Mayan language of central Mexico

A speaker of Huastec, also known as Tenek

The Huastec (also spelled Wasteko or Huasteco) language, now commonly known by the endonym Téenek, of Mexico is spoken by the Téenek people living in rural areas of San Luis Potosí and northern Veracruz. Though relatively isolated from them, it is related to the Mayan languages spoken further south and east in Mexico and Central America. Huastec is remarkable among Mayan languages for having tone, much like its Otomanguean and Totonac neighbors.

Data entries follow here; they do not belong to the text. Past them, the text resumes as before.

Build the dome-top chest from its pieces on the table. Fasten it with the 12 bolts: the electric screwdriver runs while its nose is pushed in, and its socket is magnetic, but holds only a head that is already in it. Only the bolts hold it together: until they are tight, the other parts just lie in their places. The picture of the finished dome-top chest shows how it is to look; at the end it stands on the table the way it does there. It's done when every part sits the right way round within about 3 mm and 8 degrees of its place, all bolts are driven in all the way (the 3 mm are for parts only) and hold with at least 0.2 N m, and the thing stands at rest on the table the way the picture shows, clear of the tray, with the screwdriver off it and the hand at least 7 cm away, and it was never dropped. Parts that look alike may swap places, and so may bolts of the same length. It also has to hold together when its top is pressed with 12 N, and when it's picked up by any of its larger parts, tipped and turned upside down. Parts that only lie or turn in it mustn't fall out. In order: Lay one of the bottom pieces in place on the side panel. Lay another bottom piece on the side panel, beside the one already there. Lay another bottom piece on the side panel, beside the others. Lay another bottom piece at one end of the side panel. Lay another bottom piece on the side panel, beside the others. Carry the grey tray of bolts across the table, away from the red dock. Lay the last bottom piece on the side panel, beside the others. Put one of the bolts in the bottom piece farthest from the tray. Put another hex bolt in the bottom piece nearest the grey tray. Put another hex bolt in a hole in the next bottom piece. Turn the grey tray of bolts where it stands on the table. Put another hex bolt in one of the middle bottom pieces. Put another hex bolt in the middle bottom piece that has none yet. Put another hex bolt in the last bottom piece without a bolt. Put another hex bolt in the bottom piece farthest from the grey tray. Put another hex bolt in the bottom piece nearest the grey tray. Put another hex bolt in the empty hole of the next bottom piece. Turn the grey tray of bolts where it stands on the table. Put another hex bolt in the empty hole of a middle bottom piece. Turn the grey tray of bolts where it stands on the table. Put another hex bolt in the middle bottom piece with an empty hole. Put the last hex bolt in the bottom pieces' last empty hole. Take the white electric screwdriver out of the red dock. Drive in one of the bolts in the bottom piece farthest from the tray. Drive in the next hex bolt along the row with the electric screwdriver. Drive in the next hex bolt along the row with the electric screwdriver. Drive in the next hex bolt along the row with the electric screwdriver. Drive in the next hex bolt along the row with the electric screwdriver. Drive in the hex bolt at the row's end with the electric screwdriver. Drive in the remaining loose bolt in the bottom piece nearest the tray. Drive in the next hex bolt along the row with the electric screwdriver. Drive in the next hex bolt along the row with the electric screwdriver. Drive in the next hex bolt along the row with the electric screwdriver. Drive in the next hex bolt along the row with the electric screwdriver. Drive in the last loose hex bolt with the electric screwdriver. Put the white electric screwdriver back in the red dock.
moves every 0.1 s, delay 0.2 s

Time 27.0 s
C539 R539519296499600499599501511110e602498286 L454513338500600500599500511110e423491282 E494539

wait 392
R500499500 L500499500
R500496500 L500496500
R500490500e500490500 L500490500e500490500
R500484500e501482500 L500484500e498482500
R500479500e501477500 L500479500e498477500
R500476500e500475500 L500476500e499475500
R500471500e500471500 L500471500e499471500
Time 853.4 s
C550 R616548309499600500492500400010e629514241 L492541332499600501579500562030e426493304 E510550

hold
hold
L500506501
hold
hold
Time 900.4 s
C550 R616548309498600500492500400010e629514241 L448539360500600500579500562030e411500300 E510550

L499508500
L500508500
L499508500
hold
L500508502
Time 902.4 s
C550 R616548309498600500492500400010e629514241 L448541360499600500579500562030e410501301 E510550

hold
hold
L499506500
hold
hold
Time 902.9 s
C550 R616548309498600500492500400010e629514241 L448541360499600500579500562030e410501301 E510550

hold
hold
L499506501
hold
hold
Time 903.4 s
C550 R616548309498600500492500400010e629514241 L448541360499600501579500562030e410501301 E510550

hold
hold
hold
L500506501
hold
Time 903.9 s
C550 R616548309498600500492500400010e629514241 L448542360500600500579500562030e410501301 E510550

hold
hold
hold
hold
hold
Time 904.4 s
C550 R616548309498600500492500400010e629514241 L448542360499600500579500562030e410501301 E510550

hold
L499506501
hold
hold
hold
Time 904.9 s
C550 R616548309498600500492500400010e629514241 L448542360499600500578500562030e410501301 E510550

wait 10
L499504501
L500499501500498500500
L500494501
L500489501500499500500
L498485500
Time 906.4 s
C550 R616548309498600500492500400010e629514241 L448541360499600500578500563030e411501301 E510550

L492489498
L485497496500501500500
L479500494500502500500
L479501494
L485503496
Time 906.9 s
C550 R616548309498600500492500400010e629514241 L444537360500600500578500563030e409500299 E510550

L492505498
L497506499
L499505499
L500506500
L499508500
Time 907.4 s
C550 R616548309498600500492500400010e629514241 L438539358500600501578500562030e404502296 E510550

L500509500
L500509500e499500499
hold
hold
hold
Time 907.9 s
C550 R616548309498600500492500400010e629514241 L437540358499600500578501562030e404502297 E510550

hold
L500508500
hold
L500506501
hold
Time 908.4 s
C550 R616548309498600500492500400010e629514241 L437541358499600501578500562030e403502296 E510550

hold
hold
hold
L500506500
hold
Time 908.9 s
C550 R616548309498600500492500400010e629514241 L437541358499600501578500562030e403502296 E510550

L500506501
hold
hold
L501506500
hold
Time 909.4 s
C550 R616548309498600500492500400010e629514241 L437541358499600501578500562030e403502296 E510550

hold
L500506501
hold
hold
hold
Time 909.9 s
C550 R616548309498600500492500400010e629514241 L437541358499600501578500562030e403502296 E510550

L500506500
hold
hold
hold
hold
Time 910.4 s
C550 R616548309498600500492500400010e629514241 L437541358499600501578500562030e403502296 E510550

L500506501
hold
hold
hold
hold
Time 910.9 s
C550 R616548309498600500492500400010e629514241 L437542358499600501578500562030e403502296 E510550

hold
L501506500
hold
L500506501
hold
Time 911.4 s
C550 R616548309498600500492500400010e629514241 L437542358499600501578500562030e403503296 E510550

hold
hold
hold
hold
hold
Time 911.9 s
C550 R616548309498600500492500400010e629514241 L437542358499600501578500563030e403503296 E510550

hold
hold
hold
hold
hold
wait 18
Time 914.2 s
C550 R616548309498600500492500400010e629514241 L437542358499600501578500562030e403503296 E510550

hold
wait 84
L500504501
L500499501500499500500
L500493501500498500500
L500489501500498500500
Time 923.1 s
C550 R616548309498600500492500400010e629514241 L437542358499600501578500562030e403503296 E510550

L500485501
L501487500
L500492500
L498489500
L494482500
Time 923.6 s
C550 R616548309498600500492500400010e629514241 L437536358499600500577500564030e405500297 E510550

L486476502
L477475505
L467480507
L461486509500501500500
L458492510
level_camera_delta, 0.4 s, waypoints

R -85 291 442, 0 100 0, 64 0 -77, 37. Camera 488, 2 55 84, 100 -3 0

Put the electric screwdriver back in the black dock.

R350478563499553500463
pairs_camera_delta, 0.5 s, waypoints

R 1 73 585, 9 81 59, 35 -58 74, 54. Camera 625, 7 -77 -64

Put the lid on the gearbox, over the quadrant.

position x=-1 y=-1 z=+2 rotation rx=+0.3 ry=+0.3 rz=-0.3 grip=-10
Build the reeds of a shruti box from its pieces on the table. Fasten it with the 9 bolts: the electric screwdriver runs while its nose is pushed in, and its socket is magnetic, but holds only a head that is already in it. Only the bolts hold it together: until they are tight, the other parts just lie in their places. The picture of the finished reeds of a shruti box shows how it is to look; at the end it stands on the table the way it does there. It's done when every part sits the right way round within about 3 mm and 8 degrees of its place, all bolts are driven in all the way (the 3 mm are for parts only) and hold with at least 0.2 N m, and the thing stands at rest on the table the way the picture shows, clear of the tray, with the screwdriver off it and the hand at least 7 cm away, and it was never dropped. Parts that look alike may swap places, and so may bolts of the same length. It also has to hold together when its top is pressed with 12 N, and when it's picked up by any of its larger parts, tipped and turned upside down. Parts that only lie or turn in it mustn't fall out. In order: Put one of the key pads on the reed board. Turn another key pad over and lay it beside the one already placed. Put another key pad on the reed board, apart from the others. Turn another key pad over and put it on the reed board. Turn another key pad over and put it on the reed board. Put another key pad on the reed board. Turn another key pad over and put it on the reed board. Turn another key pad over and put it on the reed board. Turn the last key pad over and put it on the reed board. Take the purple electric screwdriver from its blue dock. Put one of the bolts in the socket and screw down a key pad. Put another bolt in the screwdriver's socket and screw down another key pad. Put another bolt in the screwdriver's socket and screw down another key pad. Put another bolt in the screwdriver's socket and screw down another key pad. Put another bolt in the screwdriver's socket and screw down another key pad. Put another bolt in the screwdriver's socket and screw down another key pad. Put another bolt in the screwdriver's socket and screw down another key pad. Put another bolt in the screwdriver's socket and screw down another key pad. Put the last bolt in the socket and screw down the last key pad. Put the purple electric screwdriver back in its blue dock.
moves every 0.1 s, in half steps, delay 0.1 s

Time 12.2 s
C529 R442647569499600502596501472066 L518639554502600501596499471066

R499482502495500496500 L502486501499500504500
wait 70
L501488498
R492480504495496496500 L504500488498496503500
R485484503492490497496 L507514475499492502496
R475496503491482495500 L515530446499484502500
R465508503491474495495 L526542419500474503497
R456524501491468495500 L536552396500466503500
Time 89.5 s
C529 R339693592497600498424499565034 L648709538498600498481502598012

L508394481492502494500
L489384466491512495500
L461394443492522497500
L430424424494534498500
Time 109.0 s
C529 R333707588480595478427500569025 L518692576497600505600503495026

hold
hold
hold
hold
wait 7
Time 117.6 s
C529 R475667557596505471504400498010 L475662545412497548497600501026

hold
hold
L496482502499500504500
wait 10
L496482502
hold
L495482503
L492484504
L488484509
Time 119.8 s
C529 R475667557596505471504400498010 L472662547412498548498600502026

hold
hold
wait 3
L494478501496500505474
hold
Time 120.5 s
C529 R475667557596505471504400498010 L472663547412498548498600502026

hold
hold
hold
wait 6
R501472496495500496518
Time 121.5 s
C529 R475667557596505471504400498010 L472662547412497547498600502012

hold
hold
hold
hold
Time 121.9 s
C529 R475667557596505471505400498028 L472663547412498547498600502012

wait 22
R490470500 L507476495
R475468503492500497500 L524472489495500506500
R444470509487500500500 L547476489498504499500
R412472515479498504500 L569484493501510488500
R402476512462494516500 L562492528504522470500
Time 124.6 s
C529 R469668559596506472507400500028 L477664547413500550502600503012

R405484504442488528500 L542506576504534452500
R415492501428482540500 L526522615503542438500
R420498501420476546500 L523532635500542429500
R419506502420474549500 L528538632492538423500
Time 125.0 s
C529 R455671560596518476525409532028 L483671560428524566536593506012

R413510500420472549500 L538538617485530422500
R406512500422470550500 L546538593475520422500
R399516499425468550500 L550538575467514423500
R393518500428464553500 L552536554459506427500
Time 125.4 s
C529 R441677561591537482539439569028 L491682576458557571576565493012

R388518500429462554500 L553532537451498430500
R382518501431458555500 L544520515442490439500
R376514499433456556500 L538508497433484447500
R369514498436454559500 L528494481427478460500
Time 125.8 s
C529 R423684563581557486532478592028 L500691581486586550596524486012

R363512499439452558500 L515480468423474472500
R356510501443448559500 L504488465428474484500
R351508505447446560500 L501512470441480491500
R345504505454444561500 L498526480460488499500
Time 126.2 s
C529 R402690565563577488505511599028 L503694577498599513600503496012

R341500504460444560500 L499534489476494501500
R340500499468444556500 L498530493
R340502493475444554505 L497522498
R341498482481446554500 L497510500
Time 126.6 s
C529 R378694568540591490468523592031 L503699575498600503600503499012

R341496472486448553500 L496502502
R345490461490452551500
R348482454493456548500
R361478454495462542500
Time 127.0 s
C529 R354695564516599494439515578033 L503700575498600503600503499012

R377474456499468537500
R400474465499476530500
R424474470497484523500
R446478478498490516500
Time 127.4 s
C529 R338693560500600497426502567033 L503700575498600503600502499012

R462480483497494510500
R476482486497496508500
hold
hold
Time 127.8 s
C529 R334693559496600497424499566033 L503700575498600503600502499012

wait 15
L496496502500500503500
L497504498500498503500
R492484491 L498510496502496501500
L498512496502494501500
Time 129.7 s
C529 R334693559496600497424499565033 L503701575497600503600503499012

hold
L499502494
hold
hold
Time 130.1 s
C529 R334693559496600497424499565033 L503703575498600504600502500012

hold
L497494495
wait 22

According to the 2005 population census, there are about 200,000 speakers of Huasteco in Mexico (some 120,000 in San Luis Potosí and some 80,000 in Veracruz). The language and its speakers are also called Teenek, and this name has gained currency in Mexican national and international usage in recent years.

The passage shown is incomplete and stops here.